Traitomic is developing traits in more than 25 different crops and is about to launch TraitSource, through which scientists from around the world will have direct access to specific traits in over 20 crops.

Chemical mutagenesis as a plant breeding tool is not new, but its power is growing thanks to cutting-edge software advancement and private industry innovation

It’s been about 90 years since plant breeders first successfully used mutation — nature’s own plant breeding tool — to develop improved crops. The technique, initially used to breed a better tobacco cultivar, has directly resulted in huge crop steps forward in agricultural productivity, including the creation of many cultivars ready for propagation, as well as stock for further breeding. Indeed, according to scientists from Austria and the UK who penned a chapter in a new book called “Mutation Breeding for Sustainable Food Production and Climate Resilience”, chemical mutagenesis “has contributed over 3330 cultivars in more than 220 plant species”. 

The authors note that, among its many advantages, plant breeding using mutation universally applies to all plant species, allows for mutation induction in elite materials (with little or no additional breeding needed) and is an efficient way of developing new, improved lines.

That speed is now magnitudes faster.

Brewers and breeders

We begin our story over 20 years ago when Gustav Hambraeus was hired first as a post doc researcher and then as a senior researcher at Carlsberg Brewery in Denmark. He was hired to a team that developed barley varieties better suited for brewing, aiming to ultimately improve the quality of Carlsberg Brewery’s beer. 

He and his team soon developed a bold hypothesis:

“The beer-making process has been refined for thousands of years, but brewers are still optimizing every part of the process in order to improve quality and reduce time and costs,” Hambraeus explains. “We had an idea that it might be possible to completely step-change some of the process steps if the barley harvested from the field was alreadyoptimized for brewing.”

To meet that goal, Carlsberg Brewery’s breeding program focused on improving the brewing properties of barley, with geneticists and brewers aiming for varieties with better beer taste, better foaming properties, and lower energy requirements for brewing. 

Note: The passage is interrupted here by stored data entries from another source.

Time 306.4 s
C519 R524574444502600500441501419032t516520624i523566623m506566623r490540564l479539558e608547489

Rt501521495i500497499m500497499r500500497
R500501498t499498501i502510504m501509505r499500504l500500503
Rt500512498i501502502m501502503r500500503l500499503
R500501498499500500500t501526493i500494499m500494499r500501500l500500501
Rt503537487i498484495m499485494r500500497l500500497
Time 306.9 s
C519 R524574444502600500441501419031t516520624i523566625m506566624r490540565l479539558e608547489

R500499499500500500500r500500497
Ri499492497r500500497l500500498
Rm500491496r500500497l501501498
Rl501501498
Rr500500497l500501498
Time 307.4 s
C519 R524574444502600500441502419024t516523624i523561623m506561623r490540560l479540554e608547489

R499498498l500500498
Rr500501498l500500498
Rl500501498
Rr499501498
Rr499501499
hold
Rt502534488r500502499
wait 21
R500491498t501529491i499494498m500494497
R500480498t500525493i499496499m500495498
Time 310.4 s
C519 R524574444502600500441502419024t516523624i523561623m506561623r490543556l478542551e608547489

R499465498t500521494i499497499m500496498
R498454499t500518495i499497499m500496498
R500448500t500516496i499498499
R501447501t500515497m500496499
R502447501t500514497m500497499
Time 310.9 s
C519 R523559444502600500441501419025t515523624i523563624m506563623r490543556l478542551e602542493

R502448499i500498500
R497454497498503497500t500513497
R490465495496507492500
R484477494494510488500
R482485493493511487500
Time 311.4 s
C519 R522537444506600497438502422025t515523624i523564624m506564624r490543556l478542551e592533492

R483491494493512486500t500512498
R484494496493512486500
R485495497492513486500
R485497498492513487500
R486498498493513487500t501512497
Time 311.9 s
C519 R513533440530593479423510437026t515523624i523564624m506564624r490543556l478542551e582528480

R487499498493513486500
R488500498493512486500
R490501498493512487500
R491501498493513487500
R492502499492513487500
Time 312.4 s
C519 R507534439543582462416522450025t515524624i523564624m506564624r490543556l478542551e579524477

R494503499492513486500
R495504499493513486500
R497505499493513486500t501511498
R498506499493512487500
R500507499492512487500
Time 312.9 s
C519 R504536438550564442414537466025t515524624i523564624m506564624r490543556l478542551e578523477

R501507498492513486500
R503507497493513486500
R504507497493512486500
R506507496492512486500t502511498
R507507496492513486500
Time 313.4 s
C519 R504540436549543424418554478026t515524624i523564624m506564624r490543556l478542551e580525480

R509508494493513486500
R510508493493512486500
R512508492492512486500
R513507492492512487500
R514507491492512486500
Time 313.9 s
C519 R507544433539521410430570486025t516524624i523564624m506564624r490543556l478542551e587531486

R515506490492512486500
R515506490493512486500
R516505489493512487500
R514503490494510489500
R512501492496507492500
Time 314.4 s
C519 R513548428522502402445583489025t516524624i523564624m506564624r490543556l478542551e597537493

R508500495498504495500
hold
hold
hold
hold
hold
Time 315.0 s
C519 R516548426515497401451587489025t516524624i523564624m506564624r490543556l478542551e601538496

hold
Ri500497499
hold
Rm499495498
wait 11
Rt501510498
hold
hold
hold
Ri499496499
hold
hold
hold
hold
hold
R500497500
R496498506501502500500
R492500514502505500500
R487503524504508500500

“In some aspects, the brewing process is ‘just’ about nurturing the good parts of barley while removing the bad parts,” says Hambraeus, “By using barley that contains more of the good parts and less of the bad parts, we can simplify the brewing process, making it more efficient and sustainable without compromising on quality.”

Carlsberg Brewery doesn’t use GMO in their products and has never pursued GM technologies for their trait development programs. Instead, it innovates with conventional breeding. One of the solutions Hambraeus and his colleagues developed to further their breeding program is called FIND-IT, an acronym for Fast Identification of Nucleotide variants by droplet DigITal PCR (polymerase chain reaction). 

FIND-IT is a simple, agile droplet digital PCR (ddPCR)-based high-throughput genotyping approach. The FIND-IT system pools and then screens large, low–mutation density variant populations — either natural germplasm collections or populations derived from induced mutagenesis — to identify desired traits. A screening cycle is achievable inside of 10 days. While traditional mutation libraries span about 3,000 to 5,000 plants, a FIND-IT population spans several hundreds of thousands. 

These large populations allow FIND-IT to circumvent many of the negative aspects of other mutational screening approaches. With FIND-IT, it is possible to reduce background mutations to a minimum while still achieving a high probability of finding exactly the mutation sought, all at a significantly faster rate.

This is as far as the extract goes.